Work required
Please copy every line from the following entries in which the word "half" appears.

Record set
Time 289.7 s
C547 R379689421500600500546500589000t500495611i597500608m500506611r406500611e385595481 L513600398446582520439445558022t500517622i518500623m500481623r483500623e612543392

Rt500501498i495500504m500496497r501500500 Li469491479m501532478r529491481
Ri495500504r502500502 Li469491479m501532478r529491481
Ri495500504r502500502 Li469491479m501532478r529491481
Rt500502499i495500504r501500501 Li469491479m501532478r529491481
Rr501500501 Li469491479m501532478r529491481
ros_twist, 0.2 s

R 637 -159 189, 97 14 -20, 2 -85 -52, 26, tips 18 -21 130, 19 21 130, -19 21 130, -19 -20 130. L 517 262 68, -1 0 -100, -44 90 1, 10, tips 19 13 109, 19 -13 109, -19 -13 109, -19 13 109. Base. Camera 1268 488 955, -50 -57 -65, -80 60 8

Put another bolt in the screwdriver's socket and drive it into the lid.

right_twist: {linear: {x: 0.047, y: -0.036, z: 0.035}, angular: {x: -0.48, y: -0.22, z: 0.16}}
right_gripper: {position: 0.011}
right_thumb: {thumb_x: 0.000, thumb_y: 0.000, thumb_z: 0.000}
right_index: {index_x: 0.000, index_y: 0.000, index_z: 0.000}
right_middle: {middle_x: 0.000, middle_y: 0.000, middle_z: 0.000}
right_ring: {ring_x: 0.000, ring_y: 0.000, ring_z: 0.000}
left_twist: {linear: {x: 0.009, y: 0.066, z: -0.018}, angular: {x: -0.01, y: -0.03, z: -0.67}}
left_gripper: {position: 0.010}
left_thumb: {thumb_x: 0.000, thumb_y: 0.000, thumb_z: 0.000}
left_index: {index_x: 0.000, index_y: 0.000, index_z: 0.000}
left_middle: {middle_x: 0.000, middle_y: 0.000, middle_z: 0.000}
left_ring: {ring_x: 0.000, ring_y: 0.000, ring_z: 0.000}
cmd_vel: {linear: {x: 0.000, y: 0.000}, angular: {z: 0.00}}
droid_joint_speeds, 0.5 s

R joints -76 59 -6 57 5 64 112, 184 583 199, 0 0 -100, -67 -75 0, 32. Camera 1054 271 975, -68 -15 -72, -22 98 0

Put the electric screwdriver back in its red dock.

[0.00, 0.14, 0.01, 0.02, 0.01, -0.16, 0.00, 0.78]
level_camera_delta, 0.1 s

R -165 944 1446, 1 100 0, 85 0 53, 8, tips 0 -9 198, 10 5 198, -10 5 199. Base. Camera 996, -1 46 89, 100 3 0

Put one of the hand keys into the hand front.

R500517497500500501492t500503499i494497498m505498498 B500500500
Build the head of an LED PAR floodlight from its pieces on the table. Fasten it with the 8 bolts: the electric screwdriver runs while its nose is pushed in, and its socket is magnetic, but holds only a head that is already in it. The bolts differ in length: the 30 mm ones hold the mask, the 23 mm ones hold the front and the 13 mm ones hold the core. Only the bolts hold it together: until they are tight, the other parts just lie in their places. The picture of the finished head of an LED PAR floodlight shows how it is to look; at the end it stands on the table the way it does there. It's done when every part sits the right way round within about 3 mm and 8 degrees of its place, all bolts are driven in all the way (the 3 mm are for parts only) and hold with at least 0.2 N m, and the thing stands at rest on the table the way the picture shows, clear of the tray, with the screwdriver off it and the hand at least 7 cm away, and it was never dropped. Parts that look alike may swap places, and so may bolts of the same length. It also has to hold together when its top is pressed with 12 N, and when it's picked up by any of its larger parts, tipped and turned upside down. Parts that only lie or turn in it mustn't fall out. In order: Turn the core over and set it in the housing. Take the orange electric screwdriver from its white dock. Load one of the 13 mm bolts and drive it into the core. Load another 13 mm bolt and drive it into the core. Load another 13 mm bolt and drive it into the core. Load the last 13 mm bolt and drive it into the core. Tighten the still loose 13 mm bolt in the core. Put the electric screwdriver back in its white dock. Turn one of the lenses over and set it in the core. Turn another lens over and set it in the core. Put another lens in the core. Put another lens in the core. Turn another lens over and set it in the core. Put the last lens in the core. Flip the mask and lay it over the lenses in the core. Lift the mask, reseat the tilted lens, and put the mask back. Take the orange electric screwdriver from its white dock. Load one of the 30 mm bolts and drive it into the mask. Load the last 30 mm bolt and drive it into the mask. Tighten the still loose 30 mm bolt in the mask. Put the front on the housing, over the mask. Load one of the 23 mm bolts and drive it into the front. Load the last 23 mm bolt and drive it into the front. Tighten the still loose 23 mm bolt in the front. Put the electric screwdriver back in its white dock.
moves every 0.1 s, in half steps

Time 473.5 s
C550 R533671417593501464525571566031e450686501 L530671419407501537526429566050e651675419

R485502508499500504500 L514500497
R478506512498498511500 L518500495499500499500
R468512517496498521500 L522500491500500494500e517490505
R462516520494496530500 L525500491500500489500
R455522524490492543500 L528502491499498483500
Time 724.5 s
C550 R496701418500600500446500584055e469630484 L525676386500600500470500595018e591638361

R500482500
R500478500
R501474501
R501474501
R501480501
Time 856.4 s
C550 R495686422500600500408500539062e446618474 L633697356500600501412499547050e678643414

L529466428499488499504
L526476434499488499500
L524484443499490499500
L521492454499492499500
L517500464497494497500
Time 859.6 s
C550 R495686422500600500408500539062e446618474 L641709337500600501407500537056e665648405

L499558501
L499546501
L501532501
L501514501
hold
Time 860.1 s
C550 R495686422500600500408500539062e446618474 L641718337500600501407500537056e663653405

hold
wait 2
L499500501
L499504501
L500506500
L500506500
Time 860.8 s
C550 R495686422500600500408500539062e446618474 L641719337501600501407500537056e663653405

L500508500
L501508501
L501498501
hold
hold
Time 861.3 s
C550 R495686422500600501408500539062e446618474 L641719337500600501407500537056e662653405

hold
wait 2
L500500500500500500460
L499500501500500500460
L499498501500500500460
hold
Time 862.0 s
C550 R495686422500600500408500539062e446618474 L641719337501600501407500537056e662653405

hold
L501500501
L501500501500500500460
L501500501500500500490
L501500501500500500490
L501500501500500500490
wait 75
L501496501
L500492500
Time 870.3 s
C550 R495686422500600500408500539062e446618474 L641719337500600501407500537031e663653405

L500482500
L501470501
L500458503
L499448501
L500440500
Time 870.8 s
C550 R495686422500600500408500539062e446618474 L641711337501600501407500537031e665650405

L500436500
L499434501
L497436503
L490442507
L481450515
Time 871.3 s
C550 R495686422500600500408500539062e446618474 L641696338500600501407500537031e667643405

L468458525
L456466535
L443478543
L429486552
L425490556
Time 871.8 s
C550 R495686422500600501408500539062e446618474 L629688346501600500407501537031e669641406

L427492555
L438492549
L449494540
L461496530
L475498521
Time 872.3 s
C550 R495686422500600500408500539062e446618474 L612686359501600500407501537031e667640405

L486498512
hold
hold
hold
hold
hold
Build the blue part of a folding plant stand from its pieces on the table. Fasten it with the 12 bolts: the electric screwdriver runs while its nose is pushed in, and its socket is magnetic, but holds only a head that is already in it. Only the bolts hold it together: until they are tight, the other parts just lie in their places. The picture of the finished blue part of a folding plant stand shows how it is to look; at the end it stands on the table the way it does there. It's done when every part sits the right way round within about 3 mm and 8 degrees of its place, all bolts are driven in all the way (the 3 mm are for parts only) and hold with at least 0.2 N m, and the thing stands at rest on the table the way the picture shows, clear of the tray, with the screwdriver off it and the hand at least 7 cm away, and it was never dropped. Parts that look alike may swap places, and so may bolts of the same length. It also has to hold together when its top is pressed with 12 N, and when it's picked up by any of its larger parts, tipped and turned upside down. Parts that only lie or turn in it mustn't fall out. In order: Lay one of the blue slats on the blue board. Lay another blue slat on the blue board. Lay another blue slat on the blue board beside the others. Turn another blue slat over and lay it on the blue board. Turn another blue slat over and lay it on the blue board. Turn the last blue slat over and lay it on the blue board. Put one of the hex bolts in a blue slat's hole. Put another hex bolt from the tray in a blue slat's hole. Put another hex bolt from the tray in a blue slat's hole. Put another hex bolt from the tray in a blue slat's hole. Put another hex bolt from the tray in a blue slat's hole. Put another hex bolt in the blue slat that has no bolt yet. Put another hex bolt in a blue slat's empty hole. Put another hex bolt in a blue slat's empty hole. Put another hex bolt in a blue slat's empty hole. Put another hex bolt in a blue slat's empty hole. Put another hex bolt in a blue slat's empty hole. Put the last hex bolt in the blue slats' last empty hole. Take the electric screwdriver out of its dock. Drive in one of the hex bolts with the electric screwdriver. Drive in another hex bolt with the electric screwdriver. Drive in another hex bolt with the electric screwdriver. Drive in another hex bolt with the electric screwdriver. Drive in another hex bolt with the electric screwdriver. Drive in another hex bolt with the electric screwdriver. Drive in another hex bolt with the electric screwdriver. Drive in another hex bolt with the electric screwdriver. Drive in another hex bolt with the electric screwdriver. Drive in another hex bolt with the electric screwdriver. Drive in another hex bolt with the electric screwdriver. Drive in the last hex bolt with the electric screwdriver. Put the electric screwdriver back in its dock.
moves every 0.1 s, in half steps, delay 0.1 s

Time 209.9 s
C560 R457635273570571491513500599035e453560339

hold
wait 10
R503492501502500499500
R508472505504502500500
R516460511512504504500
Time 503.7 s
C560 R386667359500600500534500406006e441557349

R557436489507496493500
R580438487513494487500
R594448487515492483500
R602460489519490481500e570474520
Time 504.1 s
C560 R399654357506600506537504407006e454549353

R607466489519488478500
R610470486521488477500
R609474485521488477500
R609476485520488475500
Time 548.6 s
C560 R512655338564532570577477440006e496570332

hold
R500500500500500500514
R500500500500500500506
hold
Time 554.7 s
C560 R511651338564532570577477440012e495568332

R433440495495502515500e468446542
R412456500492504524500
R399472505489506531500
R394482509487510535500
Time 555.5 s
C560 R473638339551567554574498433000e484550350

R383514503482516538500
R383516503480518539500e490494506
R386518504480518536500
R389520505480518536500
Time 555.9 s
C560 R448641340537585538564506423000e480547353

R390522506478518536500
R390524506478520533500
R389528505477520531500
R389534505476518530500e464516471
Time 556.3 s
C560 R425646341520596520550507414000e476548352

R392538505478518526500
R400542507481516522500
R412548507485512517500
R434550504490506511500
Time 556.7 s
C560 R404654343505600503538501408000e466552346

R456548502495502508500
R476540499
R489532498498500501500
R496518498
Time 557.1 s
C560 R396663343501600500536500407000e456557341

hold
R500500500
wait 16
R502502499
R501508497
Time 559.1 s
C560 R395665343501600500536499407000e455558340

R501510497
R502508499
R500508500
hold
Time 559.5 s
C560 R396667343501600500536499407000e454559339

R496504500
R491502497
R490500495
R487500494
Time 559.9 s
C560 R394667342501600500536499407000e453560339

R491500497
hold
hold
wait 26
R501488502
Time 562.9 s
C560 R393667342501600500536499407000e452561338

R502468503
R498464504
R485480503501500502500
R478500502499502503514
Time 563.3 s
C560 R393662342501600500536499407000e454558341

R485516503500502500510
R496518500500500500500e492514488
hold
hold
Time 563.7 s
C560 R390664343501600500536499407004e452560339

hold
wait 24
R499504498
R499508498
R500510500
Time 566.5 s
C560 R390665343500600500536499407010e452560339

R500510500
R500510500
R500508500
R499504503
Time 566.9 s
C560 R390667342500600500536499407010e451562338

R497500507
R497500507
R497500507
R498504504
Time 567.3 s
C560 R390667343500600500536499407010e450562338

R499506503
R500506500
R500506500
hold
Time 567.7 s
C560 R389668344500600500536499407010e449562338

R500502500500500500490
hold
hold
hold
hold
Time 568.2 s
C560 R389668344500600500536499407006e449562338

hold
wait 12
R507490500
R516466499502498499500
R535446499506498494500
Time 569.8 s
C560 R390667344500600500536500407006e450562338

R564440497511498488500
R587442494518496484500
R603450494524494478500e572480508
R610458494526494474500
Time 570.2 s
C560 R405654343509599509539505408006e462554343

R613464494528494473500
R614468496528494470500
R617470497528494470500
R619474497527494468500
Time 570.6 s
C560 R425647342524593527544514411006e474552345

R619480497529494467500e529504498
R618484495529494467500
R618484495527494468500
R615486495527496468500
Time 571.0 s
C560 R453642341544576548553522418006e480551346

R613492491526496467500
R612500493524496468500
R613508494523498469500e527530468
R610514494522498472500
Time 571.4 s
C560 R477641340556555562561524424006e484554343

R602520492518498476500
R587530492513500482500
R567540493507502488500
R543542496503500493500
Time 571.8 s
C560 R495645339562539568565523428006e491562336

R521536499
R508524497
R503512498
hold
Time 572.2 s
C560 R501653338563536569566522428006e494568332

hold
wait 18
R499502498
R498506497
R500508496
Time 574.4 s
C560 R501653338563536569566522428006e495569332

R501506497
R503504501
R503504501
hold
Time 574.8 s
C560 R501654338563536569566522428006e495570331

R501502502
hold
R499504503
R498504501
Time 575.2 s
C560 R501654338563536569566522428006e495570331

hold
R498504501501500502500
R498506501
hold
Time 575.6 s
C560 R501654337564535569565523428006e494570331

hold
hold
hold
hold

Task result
moves every 0.1 s, in half steps
moves every 0.1 s, in half steps, delay 0.1 s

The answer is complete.